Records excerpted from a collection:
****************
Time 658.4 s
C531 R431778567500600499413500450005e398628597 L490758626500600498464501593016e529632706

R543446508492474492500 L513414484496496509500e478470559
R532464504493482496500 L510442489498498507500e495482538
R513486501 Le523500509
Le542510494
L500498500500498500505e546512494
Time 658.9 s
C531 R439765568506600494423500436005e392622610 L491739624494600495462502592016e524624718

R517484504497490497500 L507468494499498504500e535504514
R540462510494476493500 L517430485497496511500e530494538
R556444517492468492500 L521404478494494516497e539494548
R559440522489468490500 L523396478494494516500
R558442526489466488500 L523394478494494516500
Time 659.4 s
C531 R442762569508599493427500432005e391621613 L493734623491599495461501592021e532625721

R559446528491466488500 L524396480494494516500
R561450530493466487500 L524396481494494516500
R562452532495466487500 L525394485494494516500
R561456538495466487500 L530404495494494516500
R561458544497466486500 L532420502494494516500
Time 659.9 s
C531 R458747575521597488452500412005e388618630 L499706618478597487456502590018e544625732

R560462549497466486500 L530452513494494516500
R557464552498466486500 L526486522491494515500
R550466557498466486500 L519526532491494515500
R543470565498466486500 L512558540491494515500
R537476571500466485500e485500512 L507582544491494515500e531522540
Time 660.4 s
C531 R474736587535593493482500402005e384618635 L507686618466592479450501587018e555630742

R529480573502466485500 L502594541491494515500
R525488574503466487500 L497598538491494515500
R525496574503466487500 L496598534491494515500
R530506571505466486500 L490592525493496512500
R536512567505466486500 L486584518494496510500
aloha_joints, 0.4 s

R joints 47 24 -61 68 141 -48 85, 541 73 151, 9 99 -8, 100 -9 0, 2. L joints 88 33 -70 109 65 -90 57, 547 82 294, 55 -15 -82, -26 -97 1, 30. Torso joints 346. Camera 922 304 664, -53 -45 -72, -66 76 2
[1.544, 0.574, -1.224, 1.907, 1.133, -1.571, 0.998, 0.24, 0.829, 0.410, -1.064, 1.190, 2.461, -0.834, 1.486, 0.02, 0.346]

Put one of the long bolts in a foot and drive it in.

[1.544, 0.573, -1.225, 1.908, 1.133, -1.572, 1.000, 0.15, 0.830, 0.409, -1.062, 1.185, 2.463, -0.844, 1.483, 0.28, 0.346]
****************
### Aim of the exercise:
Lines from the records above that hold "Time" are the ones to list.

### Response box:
Time 658.4 s
Time 658.9 s
Time 659.4 s
Time 659.9 s
Time 660.4 s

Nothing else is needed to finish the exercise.